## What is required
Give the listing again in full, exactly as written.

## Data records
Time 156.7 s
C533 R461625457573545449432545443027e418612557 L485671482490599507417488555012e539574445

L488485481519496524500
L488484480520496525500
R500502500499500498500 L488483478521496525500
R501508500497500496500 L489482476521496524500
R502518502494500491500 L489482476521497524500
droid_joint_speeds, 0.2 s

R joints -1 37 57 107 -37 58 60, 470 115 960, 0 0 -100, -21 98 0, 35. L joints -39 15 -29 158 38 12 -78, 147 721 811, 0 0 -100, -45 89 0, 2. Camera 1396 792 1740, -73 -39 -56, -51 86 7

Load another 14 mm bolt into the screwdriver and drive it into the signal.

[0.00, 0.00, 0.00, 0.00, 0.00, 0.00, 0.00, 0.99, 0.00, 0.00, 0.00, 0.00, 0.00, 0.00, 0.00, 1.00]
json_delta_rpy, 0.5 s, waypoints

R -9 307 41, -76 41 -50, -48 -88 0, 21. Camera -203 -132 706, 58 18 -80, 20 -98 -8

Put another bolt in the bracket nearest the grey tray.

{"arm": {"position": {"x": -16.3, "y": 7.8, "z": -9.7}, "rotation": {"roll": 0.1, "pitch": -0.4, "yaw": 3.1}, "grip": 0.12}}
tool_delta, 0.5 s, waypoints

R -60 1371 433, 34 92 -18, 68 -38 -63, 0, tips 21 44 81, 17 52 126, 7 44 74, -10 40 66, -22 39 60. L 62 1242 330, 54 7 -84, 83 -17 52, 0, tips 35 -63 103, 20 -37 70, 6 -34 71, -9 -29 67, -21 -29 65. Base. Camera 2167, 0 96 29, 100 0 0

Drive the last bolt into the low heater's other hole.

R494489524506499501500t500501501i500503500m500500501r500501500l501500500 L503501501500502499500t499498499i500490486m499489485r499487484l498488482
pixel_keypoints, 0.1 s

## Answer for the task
Time 156.7 s
C533 R461625457573545449432545443027e418612557 L485671482490599507417488555012e539574445

L488485481519496524500
L488484480520496525500
R500502500499500498500 L488483478521496525500
R501508500497500496500 L489482476521496524500
R502518502494500491500 L489482476521497524500
droid_joint_speeds, 0.2 s

R joints -1 37 57 107 -37 58 60, 470 115 960, 0 0 -100, -21 98 0, 35. L joints -39 15 -29 158 38 12 -78, 147 721 811, 0 0 -100, -45 89 0, 2. Camera 1396 792 1740, -73 -39 -56, -51 86 7

Load another 14 mm bolt into the screwdriver and drive it into the signal.

[0.00, 0.00, 0.00, 0.00, 0.00, 0.00, 0.00, 0.99, 0.00, 0.00, 0.00, 0.00, 0.00, 0.00, 0.00, 1.00]
json_delta_rpy, 0.5 s, waypoints

R -9 307 41, -76 41 -50, -48 -88 0, 21. Camera -203 -132 706, 58 18 -80, 20 -98 -8

Put another bolt in the bracket nearest the grey tray.

{"arm": {"position": {"x": -16.3, "y": 7.8, "z": -9.7}, "rotation": {"roll": 0.1, "pitch": -0.4, "yaw": 3.1}, "grip": 0.12}}
tool_delta, 0.5 s, waypoints

R -60 1371 433, 34 92 -18, 68 -38 -63, 0, tips 21 44 81, 17 52 126, 7 44 74, -10 40 66, -22 39 60. L 62 1242 330, 54 7 -84, 83 -17 52, 0, tips 35 -63 103, 20 -37 70, 6 -34 71, -9 -29 67, -21 -29 65. Base. Camera 2167, 0 96 29, 100 0 0

Drive the last bolt into the low heater's other hole.

R494489524506499501500t500501501i500503500m500500501r500501500l501500500 L503501501500502499500t499498499i500490486m499489485r499487484l498488482
pixel_keypoints, 0.1 s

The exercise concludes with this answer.